从老港出发,渡轮载着我们向南驶去。地中海在夏日阳光的照射下,闪着耀眼的银光,小船在海面上劈波斩浪,20分钟后,波光粼粼的海面上,一座白色的小岛似一叶扁舟,被万顷碧波稳稳地托起(见图),这就是伊夫岛。

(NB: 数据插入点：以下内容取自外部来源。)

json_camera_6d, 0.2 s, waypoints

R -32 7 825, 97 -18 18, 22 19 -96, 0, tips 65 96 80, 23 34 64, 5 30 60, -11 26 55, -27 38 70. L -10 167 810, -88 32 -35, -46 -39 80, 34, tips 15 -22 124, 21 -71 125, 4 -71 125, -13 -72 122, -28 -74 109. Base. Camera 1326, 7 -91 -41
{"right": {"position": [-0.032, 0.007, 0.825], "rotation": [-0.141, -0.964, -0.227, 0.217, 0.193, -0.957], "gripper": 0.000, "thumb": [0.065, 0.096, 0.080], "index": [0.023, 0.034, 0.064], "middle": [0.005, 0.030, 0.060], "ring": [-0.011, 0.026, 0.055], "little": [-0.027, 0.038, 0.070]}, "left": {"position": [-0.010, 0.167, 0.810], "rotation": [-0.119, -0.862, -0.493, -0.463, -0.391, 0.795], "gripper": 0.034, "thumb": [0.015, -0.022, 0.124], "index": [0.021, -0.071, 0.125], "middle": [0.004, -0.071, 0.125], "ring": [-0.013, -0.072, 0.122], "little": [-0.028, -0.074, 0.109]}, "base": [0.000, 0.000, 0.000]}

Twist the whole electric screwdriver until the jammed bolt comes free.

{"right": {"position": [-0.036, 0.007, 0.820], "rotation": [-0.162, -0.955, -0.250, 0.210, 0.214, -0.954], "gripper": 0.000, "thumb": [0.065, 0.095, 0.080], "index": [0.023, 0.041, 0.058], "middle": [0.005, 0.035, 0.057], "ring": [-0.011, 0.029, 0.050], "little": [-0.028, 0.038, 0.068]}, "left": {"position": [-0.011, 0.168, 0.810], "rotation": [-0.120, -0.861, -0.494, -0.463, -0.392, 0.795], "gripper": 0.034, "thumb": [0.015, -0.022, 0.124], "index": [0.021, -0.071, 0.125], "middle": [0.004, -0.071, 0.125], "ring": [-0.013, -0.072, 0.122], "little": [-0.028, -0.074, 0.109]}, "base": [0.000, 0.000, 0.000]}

伊夫岛属于马赛佛里乌尔群岛的一个,在群岛的三个岛屿中,伊夫岛最小,离马赛最近。渡轮在浅滩停靠,我沿着石阶拾级而上,登上伊夫岛,看清了小岛的全貌:它是一座石头岛,岛的最长处不过200米,最宽处不过168米。它裸露着岩石,没有绿地,没有大树,一道城墙沿着岛屿弯曲伸展,把小岛箍得严严实实的。岛的一侧城堡矗立,三个石头垒成的碉堡粗糙、厚实、笨重,连同围墙,组成了一个封闭的庭院,成为“堡中之堡”,它是小岛的核心,当年,海上戍边的士兵驻守于此,火炮也架设于此。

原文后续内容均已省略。